I don't think I've done a TGIF posting in FOREVER.
How Am I Trusting
I am trusting my instincts. As you know, things at work are not going well and I'm trying to plan my future. I know what I want to do. And that's a wonderful feeling (sorry I'm not really sharing it yet, because I don't want to jinx myself hehehe). I can say that my plans could led to big changes, and I couldn't be more excited.
How Am I Grateful?
I am grateful for my supportive friends and family. With the crazy upheaval of my job, and not being certain of my future, I've been able to call old friends who have offered their help. I have been able to feel the support of new friends too.
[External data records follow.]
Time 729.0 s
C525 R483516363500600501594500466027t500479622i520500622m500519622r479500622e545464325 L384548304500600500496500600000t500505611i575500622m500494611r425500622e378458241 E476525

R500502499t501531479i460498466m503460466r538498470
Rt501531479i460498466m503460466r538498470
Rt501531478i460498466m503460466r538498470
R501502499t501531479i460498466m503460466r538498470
I am also so grateful for the little things in life. Last night I went to Deere's house where his mom was hosting "Rise Above", a worldwide event in the support of fighting violence against women. It was wonderful to just dance and shake everything out from the past couple of weeks. Then afterwards, I wanted to get some food. Then Deere called me too see how I was doing. I told him I was going to get food and he was too! So we met up and got some food together. It's the little, random, unplanned things in life that make it wonderful.
How Am I Inspired?
I am inspired by my past. I remember who I was. I remember what I loved to do, what I could handle, what I went through, what I wanted. I'm using the last three years to make sure I take care of myself during this interesting time.
How Am I Practicing My Faith?
The past couple of weeks have been putting my faith to the test. But I've been doing it, and doing it well. It feels so wonderful to just be able to break things down and breath. To talk myself down from whatever mental ledge I might be on because I know everything happens for a reason.